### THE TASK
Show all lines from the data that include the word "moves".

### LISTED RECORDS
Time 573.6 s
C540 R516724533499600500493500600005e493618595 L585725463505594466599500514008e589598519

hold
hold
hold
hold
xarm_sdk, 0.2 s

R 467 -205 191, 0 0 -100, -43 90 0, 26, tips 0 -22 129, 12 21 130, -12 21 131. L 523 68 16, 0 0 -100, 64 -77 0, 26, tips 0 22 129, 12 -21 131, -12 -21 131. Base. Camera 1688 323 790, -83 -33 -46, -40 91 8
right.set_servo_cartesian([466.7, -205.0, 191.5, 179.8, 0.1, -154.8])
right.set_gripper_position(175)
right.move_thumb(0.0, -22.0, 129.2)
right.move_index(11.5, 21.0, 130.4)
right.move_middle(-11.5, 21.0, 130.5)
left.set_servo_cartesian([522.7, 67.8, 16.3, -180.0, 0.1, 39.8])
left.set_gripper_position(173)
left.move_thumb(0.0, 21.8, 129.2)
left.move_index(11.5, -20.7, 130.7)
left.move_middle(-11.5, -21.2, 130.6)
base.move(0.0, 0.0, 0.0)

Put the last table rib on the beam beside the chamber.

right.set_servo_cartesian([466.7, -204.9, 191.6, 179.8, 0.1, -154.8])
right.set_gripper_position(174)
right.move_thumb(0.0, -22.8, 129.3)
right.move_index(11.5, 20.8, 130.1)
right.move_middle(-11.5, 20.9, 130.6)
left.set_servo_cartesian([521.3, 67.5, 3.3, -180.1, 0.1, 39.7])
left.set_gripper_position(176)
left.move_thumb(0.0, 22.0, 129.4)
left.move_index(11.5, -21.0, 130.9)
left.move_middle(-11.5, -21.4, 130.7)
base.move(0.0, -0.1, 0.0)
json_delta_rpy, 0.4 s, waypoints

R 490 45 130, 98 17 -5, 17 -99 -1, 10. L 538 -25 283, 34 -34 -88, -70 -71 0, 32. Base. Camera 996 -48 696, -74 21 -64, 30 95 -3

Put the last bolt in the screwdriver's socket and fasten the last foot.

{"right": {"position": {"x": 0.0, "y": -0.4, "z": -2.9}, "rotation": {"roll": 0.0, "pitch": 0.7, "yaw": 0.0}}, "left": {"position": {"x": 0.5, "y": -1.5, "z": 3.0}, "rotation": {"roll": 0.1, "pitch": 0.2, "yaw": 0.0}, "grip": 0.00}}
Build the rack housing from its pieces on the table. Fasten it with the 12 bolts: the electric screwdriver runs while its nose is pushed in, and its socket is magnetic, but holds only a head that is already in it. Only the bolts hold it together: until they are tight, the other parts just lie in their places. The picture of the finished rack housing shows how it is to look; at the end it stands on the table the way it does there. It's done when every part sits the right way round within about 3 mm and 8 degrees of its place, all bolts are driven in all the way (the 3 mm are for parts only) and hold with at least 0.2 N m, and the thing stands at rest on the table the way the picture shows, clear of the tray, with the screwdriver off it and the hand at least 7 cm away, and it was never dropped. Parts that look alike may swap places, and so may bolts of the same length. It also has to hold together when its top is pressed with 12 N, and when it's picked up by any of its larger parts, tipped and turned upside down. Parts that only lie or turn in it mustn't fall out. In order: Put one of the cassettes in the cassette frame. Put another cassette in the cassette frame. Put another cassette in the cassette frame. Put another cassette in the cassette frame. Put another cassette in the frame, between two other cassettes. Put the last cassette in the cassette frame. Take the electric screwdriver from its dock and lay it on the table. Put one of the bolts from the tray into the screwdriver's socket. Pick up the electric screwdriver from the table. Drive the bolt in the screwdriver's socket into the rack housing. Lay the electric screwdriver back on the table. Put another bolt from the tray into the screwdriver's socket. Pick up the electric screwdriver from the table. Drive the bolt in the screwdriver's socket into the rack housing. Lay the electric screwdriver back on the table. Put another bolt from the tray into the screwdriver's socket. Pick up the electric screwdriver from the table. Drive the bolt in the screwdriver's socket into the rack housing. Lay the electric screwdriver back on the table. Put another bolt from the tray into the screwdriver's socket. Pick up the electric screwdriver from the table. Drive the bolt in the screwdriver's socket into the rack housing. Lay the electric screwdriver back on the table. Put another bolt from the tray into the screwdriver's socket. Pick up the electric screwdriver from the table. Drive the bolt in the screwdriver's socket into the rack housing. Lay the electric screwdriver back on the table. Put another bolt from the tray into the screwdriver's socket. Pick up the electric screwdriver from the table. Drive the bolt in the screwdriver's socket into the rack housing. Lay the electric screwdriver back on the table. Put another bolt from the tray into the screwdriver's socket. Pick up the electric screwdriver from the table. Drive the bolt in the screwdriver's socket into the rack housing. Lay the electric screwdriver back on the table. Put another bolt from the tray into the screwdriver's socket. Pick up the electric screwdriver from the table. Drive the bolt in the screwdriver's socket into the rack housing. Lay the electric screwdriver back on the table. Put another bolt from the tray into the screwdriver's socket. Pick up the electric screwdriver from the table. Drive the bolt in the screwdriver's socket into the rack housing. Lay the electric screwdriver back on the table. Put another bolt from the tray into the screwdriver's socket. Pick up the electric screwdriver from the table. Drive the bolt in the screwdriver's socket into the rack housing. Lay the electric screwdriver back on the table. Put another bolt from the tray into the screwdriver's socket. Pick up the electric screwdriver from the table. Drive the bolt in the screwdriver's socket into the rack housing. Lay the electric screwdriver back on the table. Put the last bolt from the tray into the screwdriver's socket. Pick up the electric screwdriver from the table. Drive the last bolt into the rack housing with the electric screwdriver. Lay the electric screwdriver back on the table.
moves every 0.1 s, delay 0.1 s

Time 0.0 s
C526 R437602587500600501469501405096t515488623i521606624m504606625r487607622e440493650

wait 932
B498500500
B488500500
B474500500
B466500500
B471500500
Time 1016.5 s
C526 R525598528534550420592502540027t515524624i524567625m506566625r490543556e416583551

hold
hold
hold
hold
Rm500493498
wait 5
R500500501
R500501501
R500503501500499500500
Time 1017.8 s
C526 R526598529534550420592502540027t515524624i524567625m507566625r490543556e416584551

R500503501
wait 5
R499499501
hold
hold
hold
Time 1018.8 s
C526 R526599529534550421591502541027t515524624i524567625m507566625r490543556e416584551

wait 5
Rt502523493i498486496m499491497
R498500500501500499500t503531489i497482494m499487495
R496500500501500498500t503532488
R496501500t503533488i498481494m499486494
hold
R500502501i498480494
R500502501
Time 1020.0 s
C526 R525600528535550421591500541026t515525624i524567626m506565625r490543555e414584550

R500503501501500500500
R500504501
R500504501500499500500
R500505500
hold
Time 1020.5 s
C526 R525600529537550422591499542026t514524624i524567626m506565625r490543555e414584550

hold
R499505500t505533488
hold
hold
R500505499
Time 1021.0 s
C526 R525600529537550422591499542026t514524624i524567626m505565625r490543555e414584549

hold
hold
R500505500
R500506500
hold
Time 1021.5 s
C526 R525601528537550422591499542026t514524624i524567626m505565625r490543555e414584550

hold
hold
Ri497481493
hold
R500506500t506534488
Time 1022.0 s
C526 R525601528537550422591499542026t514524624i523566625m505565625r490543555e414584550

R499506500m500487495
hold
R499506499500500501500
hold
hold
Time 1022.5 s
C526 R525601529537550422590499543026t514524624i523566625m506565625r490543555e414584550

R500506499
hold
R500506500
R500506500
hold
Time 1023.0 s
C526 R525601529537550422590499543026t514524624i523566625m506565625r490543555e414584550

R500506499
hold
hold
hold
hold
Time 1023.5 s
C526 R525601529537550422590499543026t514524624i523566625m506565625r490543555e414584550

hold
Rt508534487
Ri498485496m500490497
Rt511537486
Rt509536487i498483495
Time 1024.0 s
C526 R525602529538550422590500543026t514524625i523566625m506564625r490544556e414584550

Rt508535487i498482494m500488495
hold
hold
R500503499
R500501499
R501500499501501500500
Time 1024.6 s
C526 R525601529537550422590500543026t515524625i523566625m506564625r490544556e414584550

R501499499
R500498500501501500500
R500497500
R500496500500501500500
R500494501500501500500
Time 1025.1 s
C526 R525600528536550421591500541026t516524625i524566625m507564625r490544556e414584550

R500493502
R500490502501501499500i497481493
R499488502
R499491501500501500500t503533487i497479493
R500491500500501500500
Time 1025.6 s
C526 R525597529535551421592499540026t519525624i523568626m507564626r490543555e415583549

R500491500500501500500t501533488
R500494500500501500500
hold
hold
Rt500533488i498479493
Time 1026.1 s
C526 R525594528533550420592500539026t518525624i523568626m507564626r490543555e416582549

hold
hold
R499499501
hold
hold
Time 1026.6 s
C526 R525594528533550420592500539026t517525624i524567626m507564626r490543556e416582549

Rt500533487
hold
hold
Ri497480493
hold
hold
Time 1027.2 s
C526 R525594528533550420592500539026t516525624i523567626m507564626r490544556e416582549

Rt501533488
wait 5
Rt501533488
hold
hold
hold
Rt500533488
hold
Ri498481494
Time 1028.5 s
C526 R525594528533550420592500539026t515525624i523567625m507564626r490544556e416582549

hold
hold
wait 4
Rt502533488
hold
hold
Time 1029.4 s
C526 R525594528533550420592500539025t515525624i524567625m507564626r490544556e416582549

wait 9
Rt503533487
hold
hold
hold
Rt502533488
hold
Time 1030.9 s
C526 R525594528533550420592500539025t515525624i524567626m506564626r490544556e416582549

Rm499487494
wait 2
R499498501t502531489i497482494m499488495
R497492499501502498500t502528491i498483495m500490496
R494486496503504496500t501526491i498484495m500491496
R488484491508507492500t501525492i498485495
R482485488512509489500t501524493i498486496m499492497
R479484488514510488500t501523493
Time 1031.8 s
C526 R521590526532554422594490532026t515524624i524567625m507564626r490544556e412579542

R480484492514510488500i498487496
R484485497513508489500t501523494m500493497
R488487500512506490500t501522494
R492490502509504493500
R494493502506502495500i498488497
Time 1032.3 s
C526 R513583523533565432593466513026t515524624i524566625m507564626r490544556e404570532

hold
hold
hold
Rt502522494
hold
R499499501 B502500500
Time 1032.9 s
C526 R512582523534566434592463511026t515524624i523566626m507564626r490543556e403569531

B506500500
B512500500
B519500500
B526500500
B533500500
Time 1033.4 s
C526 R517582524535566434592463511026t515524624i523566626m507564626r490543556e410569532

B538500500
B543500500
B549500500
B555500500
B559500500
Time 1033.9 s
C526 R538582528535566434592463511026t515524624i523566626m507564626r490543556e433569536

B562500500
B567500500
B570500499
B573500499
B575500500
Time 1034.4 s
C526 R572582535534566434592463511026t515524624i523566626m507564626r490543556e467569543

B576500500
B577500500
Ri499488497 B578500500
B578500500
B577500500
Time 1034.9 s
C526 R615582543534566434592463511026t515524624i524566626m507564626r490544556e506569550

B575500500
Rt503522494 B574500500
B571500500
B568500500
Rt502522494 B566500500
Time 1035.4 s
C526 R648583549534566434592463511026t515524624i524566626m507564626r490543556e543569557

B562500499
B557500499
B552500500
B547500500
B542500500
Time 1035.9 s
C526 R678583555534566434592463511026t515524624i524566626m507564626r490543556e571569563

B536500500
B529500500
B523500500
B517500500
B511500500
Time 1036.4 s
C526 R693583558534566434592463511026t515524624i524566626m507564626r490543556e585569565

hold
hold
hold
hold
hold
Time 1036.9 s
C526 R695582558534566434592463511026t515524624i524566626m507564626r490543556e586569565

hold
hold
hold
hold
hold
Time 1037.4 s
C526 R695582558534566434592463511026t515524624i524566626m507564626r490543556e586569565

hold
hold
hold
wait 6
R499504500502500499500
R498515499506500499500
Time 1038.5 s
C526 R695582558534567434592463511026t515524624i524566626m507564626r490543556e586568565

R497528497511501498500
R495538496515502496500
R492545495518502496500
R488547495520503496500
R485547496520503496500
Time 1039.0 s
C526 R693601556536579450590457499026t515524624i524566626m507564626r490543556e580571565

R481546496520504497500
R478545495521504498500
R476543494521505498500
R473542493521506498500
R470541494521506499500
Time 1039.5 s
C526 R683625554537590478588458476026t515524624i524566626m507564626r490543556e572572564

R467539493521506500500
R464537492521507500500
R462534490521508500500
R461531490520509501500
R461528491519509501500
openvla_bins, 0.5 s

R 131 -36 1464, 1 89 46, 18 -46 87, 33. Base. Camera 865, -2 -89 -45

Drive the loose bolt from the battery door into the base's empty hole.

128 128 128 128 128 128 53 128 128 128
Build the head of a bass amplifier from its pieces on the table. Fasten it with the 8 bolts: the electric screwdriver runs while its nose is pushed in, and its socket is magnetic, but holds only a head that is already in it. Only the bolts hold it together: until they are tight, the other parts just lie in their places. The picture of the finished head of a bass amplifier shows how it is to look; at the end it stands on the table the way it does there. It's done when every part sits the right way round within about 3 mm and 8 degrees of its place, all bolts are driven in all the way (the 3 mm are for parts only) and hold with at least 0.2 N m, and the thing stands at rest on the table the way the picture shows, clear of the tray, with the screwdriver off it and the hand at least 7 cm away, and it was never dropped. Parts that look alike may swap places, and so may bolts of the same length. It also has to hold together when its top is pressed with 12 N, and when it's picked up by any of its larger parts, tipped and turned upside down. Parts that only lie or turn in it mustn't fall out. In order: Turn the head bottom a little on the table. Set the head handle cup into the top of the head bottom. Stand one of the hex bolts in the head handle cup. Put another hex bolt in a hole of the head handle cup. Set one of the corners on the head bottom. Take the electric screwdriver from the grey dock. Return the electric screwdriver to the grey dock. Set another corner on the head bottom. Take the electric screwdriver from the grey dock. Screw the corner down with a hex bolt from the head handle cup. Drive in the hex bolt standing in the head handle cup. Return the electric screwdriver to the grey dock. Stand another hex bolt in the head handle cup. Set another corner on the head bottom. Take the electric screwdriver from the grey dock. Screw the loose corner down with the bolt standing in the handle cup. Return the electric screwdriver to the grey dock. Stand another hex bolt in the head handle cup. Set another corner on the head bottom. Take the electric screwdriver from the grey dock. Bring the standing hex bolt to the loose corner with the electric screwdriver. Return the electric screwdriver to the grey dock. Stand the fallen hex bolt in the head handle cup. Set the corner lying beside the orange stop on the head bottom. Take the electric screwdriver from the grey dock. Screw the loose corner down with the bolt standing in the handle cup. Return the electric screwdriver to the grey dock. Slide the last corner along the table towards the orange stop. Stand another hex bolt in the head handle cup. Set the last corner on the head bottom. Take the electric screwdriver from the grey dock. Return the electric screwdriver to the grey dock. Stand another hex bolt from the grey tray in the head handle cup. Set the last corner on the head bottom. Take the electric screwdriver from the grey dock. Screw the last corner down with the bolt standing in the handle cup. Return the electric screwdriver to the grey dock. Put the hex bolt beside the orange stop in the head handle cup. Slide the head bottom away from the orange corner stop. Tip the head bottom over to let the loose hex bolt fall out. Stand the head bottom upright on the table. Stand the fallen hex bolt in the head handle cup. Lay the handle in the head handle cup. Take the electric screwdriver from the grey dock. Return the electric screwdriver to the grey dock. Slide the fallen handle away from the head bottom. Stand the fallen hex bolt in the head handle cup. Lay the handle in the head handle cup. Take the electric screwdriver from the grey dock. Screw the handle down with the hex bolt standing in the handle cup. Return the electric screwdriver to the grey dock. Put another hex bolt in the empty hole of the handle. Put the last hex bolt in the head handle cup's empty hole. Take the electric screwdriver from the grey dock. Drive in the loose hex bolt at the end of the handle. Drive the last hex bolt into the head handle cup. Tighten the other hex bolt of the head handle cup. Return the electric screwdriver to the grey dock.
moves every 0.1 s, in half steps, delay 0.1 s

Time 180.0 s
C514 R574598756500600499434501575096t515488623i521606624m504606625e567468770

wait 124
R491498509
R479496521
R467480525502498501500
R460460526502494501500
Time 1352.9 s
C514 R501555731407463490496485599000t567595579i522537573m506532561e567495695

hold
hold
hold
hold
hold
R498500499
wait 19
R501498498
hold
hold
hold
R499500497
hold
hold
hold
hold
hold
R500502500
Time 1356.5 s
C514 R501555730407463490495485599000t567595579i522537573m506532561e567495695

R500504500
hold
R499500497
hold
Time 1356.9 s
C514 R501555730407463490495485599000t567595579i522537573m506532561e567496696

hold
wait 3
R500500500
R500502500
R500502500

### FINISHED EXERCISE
moves every 0.1 s, delay 0.1 s
moves every 0.1 s, in half steps, delay 0.1 s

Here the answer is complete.